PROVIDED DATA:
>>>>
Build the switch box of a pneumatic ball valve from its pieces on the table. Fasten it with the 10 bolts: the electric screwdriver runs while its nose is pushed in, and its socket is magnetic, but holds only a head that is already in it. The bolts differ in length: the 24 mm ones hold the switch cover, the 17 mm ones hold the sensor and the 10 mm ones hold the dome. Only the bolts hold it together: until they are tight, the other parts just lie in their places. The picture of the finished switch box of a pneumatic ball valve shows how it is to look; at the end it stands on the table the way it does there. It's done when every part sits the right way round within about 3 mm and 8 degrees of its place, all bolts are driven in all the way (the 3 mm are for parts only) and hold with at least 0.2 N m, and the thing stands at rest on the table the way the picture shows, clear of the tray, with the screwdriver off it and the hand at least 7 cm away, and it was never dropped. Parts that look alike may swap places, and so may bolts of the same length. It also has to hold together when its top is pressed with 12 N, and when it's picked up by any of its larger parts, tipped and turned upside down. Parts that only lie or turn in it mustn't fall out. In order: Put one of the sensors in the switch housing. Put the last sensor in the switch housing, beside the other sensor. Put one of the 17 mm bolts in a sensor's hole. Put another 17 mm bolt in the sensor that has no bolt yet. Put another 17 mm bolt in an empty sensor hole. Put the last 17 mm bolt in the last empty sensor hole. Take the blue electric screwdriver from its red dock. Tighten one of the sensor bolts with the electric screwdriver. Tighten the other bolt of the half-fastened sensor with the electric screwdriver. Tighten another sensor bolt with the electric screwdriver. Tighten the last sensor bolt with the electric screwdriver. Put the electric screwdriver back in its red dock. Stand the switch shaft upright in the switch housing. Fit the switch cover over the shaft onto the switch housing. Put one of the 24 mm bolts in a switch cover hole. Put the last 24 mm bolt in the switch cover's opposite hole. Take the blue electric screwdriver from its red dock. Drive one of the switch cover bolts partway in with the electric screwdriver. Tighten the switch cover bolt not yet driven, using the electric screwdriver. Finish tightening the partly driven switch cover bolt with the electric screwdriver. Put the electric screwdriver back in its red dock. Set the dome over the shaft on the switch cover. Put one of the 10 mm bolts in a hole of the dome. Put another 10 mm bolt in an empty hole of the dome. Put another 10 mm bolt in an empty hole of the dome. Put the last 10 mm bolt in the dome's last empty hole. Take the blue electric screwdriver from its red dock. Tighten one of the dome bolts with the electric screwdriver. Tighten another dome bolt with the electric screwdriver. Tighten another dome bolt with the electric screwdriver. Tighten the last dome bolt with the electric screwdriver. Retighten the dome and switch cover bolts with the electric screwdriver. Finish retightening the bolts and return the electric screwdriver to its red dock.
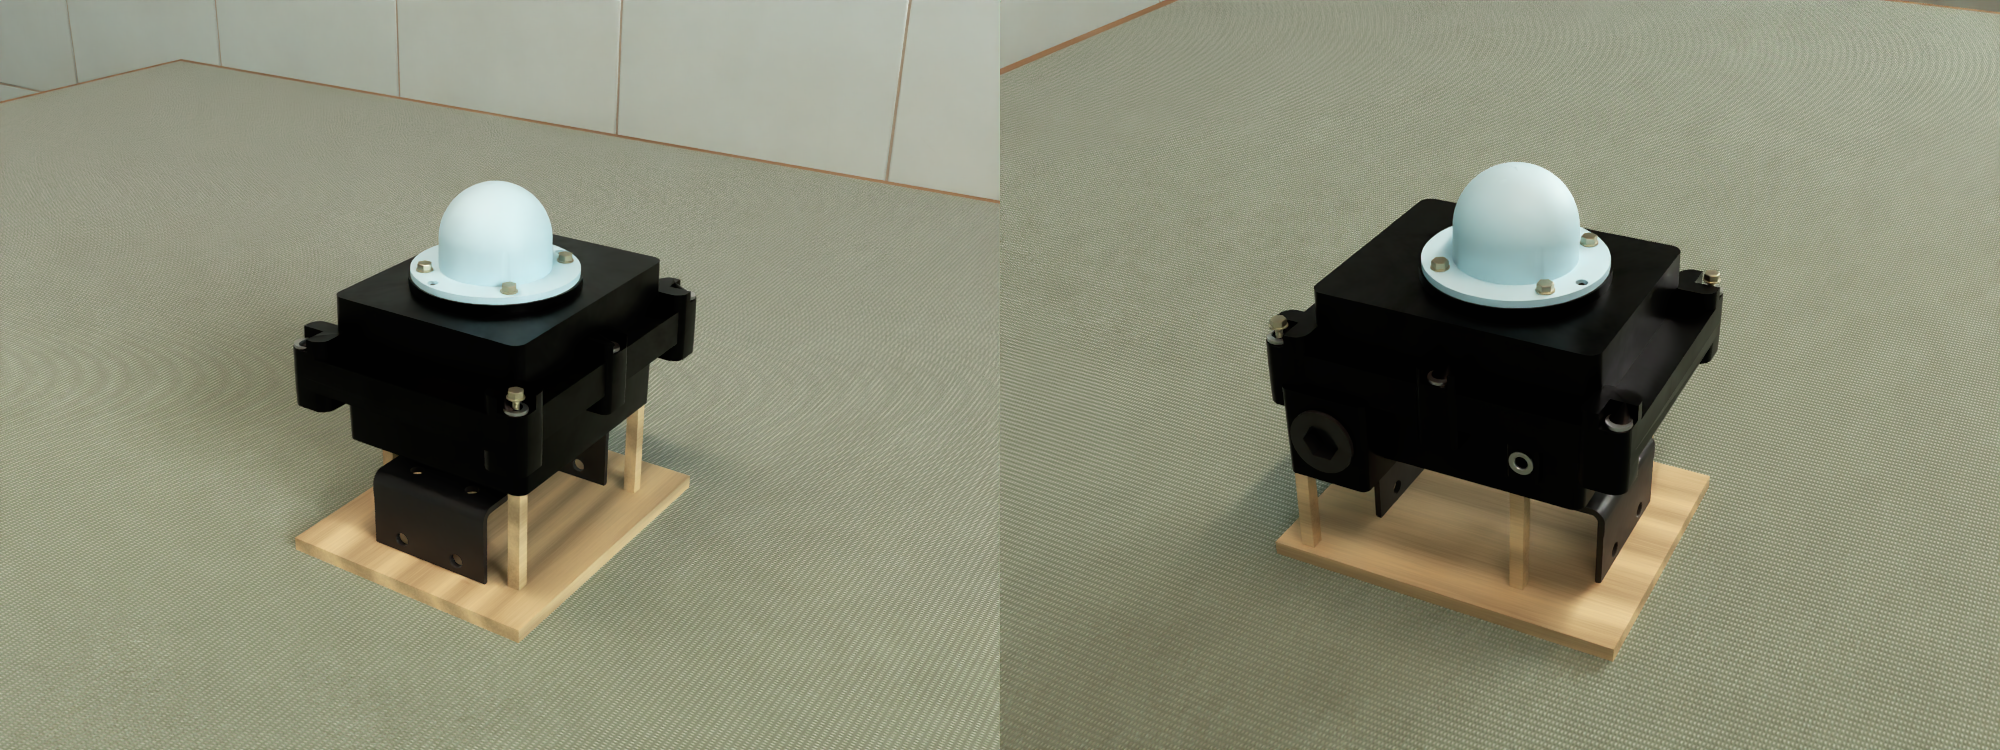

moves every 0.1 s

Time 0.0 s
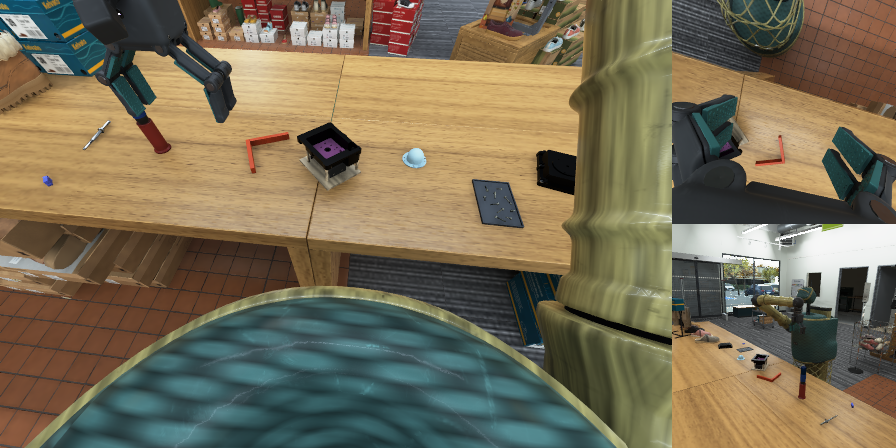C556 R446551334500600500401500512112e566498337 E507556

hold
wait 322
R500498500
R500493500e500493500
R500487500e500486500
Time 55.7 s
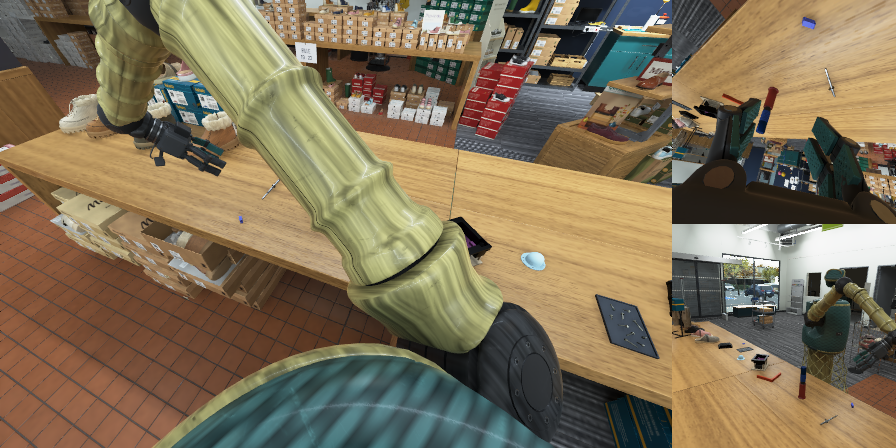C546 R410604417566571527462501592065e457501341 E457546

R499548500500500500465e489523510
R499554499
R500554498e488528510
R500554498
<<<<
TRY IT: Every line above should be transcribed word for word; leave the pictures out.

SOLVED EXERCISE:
Build the switch box of a pneumatic ball valve from its pieces on the table. Fasten it with the 10 bolts: the electric screwdriver runs while its nose is pushed in, and its socket is magnetic, but holds only a head that is already in it. The bolts differ in length: the 24 mm ones hold the switch cover, the 17 mm ones hold the sensor and the 10 mm ones hold the dome. Only the bolts hold it together: until they are tight, the other parts just lie in their places. The picture of the finished switch box of a pneumatic ball valve shows how it is to look; at the end it stands on the table the way it does there. It's done when every part sits the right way round within about 3 mm and 8 degrees of its place, all bolts are driven in all the way (the 3 mm are for parts only) and hold with at least 0.2 N m, and the thing stands at rest on the table the way the picture shows, clear of the tray, with the screwdriver off it and the hand at least 7 cm away, and it was never dropped. Parts that look alike may swap places, and so may bolts of the same length. It also has to hold together when its top is pressed with 12 N, and when it's picked up by any of its larger parts, tipped and turned upside down. Parts that only lie or turn in it mustn't fall out. In order: Put one of the sensors in the switch housing. Put the last sensor in the switch housing, beside the other sensor. Put one of the 17 mm bolts in a sensor's hole. Put another 17 mm bolt in the sensor that has no bolt yet. Put another 17 mm bolt in an empty sensor hole. Put the last 17 mm bolt in the last empty sensor hole. Take the blue electric screwdriver from its red dock. Tighten one of the sensor bolts with the electric screwdriver. Tighten the other bolt of the half-fastened sensor with the electric screwdriver. Tighten another sensor bolt with the electric screwdriver. Tighten the last sensor bolt with the electric screwdriver. Put the electric screwdriver back in its red dock. Stand the switch shaft upright in the switch housing. Fit the switch cover over the shaft onto the switch housing. Put one of the 24 mm bolts in a switch cover hole. Put the last 24 mm bolt in the switch cover's opposite hole. Take the blue electric screwdriver from its red dock. Drive one of the switch cover bolts partway in with the electric screwdriver. Tighten the switch cover bolt not yet driven, using the electric screwdriver. Finish tightening the partly driven switch cover bolt with the electric screwdriver. Put the electric screwdriver back in its red dock. Set the dome over the shaft on the switch cover. Put one of the 10 mm bolts in a hole of the dome. Put another 10 mm bolt in an empty hole of the dome. Put another 10 mm bolt in an empty hole of the dome. Put the last 10 mm bolt in the dome's last empty hole. Take the blue electric screwdriver from its red dock. Tighten one of the dome bolts with the electric screwdriver. Tighten another dome bolt with the electric screwdriver. Tighten another dome bolt with the electric screwdriver. Tighten the last dome bolt with the electric screwdriver. Retighten the dome and switch cover bolts with the electric screwdriver. Finish retightening the bolts and return the electric screwdriver to its red dock.

moves every 0.1 s

Time 0.0 s
C556 R446551334500600500401500512112e566498337 E507556

hold
wait 322
R500498500
R500493500e500493500
R500487500e500486500
Time 55.7 s
C546 R410604417566571527462501592065e457501341 E457546

R499548500500500500465e489523510
R499554499
R500554498e488528510
R500554498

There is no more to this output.